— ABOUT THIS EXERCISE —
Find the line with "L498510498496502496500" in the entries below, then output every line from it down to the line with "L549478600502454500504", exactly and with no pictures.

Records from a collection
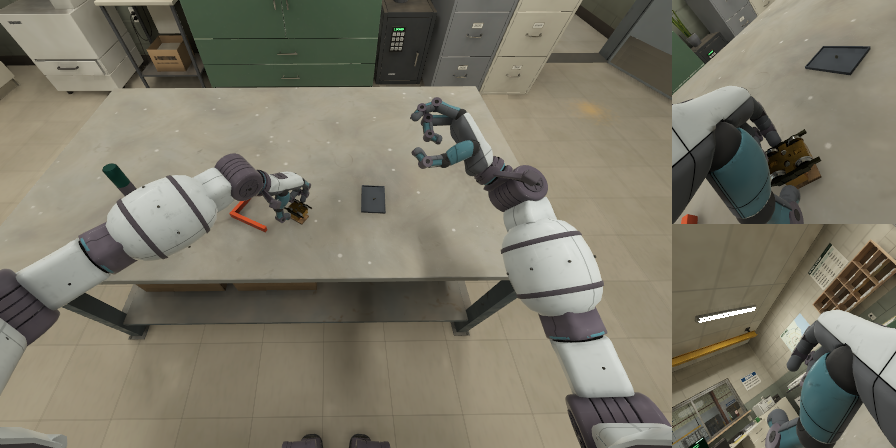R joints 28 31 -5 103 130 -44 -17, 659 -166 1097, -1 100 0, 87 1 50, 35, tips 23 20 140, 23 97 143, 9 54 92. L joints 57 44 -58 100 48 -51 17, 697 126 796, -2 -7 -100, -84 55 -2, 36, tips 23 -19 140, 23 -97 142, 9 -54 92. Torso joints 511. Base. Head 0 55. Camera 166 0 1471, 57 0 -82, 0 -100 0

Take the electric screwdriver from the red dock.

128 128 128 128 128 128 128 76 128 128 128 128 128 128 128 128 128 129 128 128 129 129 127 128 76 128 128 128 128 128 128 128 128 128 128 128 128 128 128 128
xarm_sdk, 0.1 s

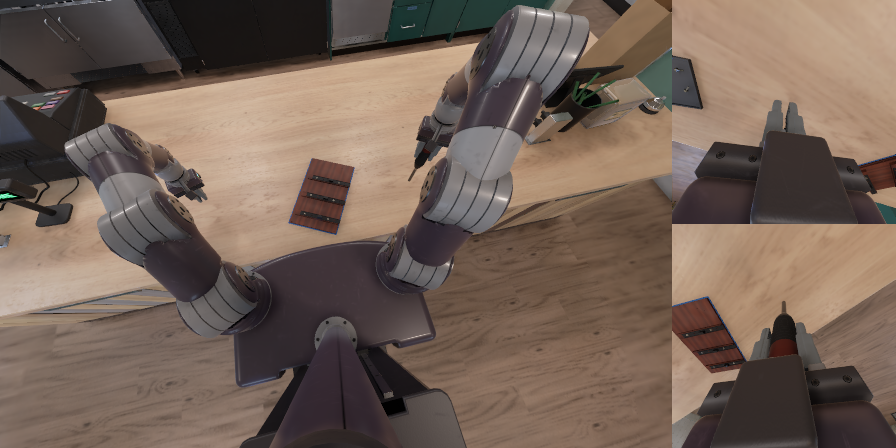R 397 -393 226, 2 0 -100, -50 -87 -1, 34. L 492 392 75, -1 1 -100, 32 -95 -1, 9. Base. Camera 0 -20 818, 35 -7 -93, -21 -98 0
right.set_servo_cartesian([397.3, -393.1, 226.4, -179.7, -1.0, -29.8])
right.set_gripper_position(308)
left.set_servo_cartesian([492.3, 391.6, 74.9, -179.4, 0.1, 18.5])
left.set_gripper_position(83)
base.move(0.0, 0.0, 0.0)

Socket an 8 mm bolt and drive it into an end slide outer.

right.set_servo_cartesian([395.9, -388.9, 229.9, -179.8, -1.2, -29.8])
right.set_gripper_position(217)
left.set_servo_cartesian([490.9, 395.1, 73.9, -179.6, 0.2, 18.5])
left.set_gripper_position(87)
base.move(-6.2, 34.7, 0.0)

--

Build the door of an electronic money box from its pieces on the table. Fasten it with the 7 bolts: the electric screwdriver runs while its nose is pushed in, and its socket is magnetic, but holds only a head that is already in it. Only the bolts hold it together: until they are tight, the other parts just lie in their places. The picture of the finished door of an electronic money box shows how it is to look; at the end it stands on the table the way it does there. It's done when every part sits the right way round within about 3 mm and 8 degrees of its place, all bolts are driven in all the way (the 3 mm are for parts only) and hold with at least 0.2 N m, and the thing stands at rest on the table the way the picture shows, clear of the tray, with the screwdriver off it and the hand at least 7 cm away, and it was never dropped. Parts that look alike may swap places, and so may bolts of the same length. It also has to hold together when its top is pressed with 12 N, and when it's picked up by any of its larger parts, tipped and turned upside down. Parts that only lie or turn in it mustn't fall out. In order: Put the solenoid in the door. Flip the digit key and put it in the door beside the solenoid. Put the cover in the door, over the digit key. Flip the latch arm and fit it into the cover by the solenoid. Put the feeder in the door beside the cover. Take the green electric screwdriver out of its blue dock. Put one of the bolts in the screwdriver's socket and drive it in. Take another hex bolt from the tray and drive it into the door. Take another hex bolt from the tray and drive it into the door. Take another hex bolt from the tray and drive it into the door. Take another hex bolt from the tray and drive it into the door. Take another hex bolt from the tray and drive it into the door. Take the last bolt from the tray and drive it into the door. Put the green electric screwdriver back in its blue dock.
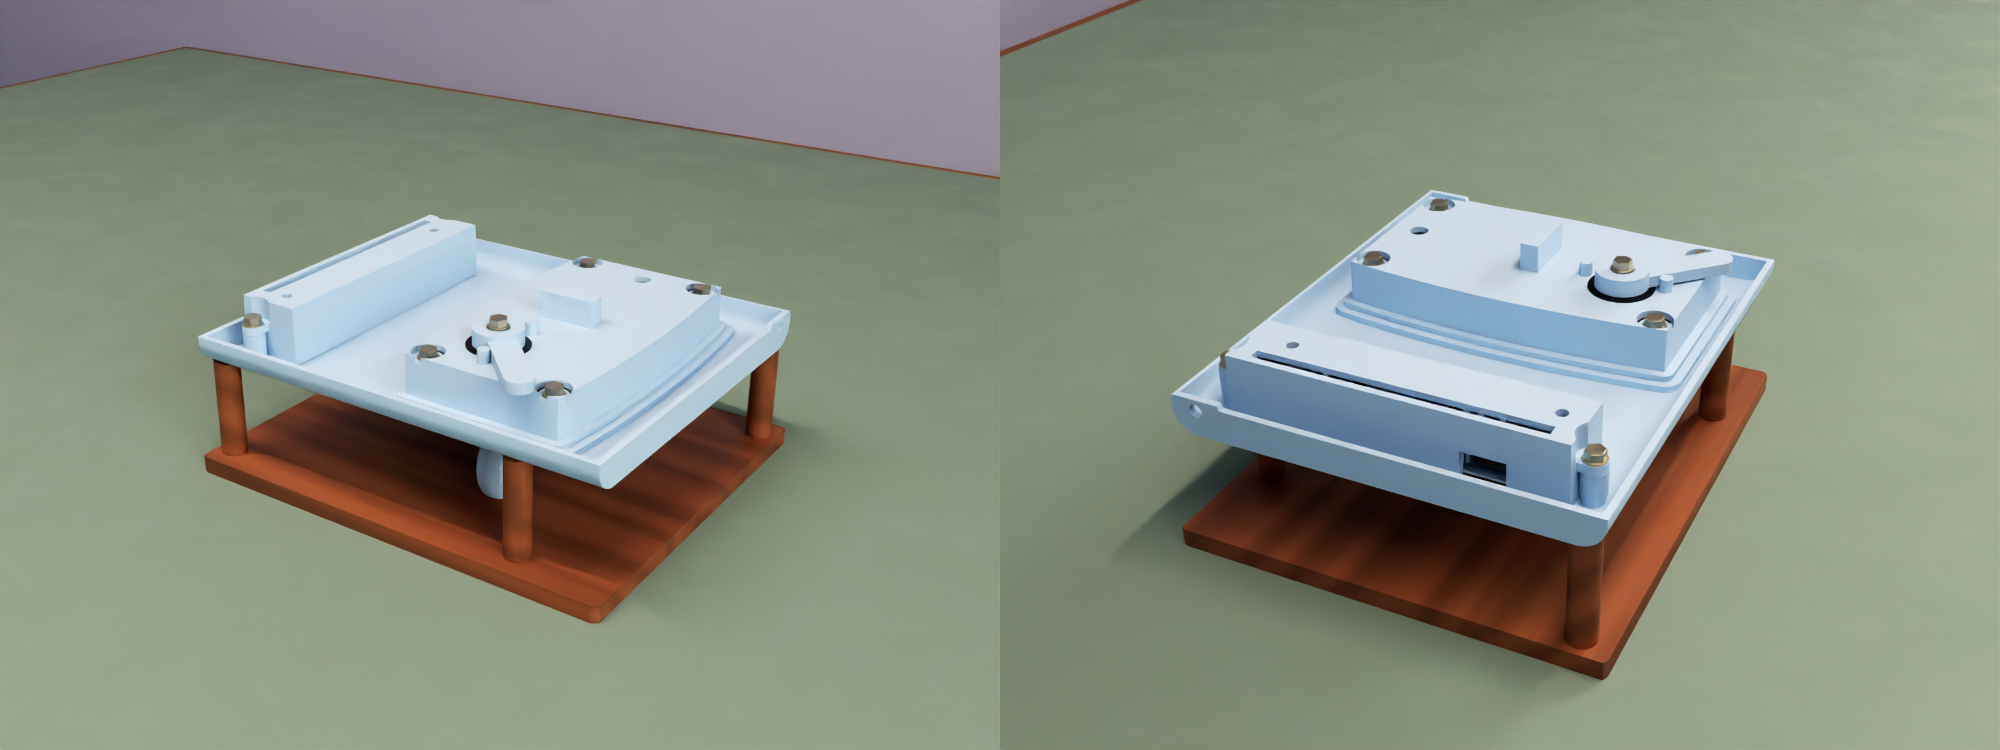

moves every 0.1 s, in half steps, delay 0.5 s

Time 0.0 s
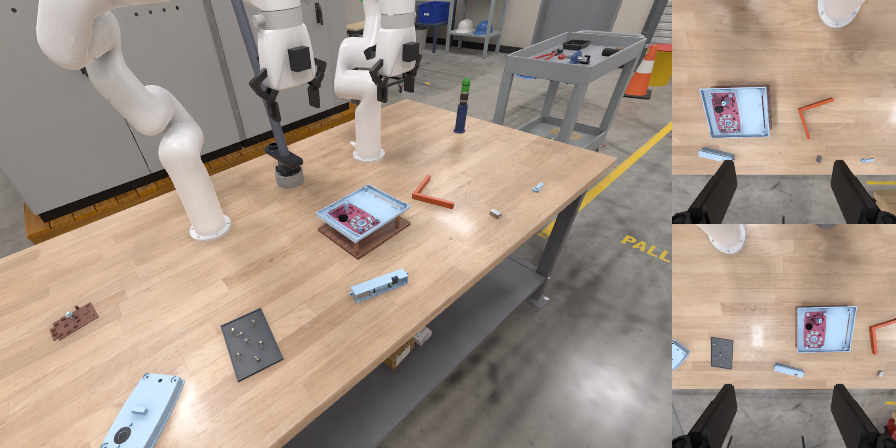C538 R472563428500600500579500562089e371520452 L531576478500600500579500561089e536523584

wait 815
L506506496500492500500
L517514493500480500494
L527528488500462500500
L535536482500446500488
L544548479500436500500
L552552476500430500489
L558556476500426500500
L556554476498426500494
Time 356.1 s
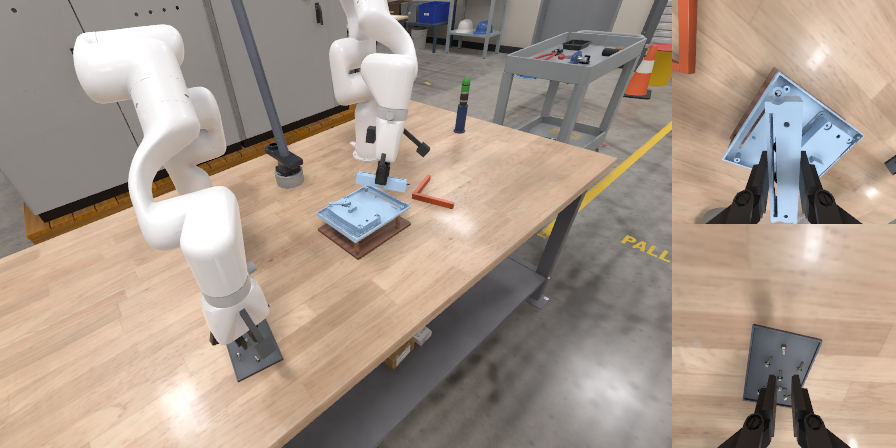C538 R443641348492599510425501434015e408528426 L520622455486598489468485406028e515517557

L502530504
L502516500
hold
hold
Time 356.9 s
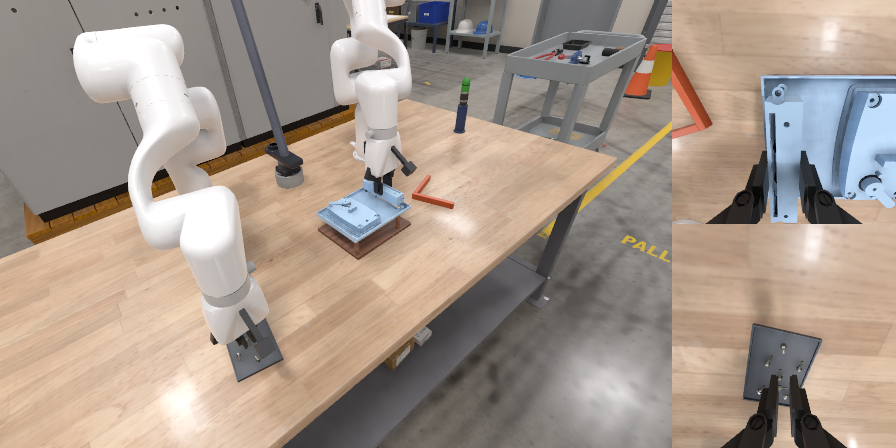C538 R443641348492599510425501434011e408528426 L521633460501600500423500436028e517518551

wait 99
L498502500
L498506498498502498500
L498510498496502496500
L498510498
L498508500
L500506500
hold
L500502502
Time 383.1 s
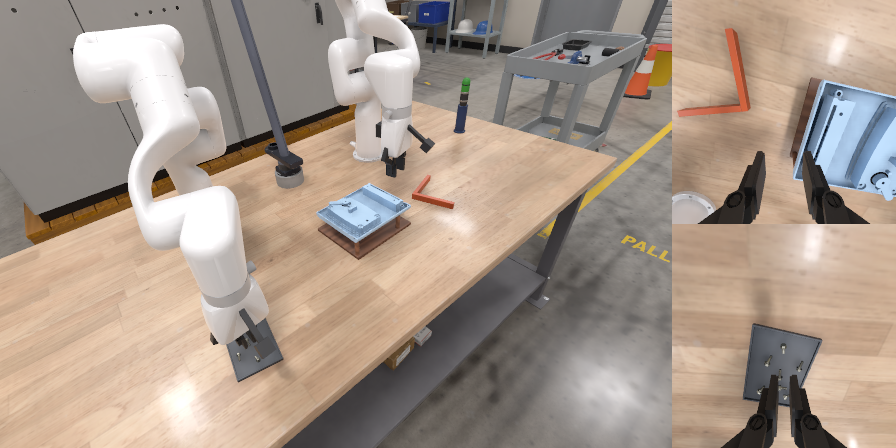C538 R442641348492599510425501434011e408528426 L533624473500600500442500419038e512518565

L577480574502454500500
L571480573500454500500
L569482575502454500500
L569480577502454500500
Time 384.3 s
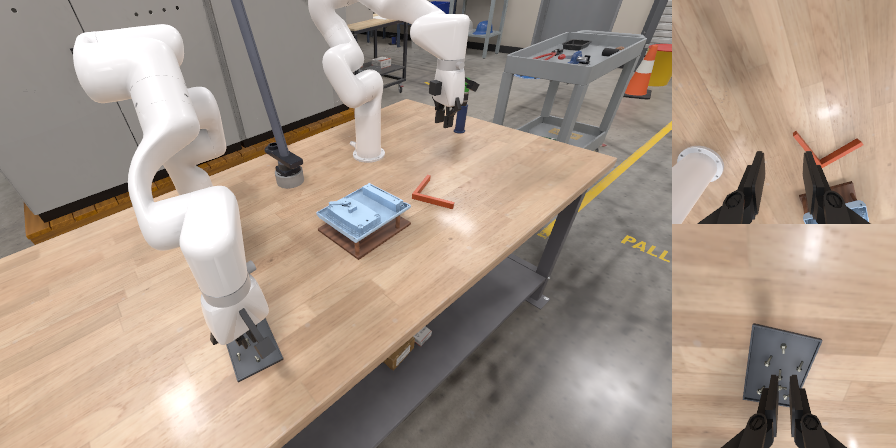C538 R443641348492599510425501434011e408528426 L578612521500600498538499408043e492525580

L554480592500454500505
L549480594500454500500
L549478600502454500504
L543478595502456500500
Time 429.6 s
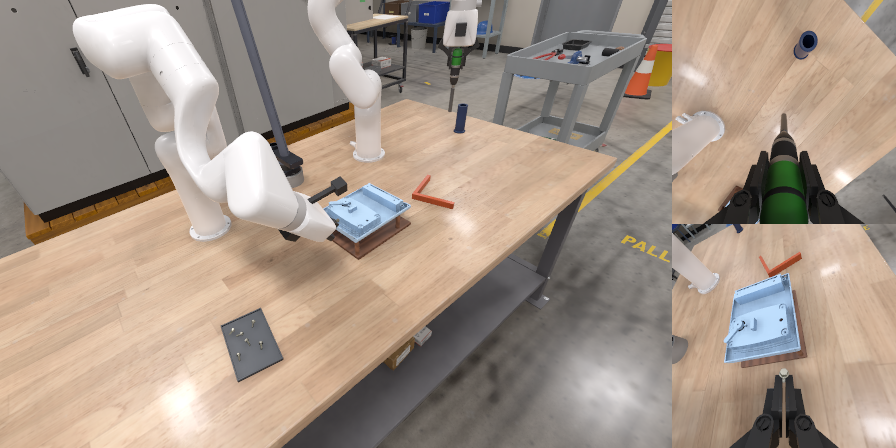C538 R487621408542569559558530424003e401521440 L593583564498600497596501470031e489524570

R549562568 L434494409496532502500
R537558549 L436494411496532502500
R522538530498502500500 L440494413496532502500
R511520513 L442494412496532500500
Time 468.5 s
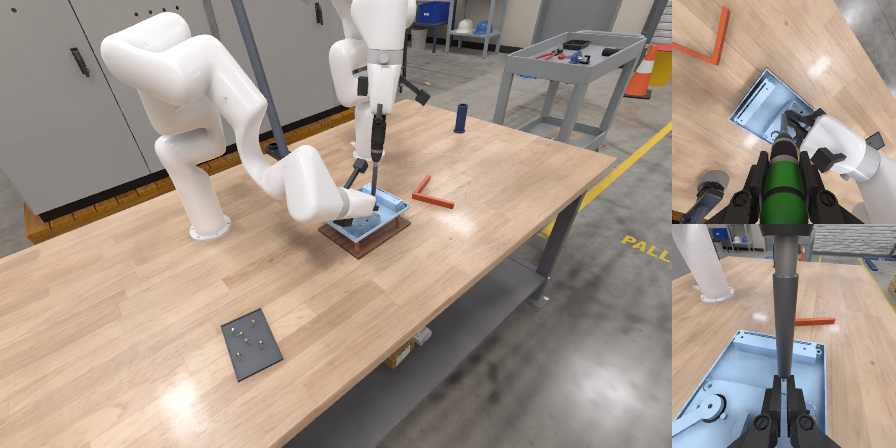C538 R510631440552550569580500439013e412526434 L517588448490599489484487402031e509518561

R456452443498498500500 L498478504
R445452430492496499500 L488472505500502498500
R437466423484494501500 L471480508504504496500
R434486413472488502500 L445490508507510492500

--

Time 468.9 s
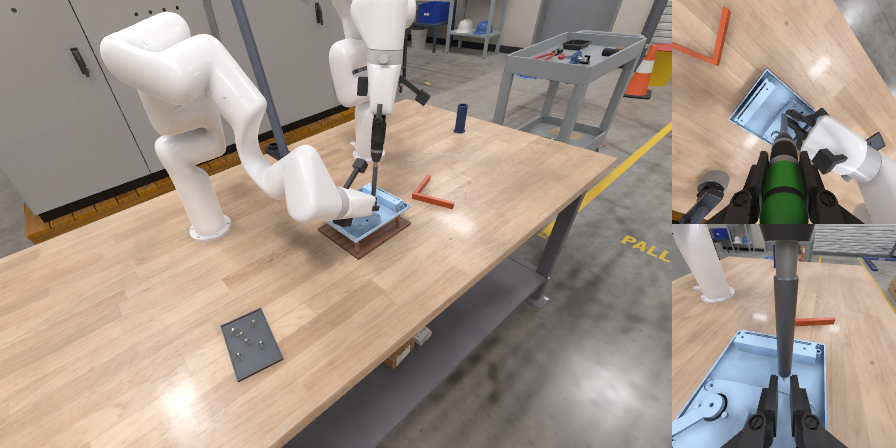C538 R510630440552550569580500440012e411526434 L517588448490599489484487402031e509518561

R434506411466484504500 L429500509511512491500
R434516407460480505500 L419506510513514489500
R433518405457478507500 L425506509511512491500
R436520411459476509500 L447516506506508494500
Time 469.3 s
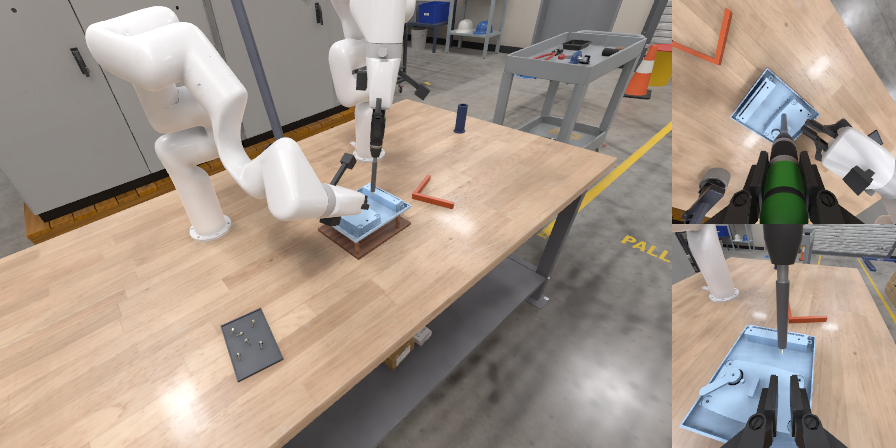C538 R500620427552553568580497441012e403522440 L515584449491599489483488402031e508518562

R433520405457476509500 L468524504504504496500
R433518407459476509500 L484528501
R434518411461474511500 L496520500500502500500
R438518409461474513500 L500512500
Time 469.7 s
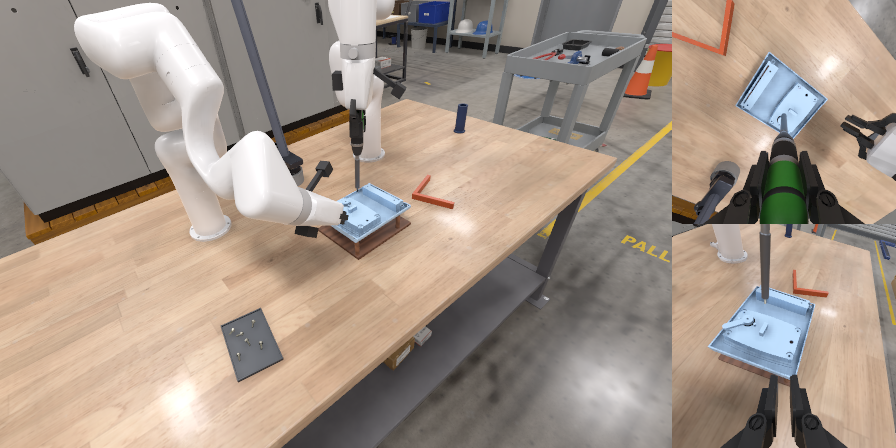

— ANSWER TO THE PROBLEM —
L498510498496502496500
L498510498
L498508500
L500506500
hold
L500502502
Time 383.1 s
C538 R442641348492599510425501434011e408528426 L533624473500600500442500419038e512518565

L577480574502454500500
L571480573500454500500
L569482575502454500500
L569480577502454500500
Time 384.3 s
C538 R443641348492599510425501434011e408528426 L578612521500600498538499408043e492525580

L554480592500454500505
L549480594500454500500
L549478600502454500504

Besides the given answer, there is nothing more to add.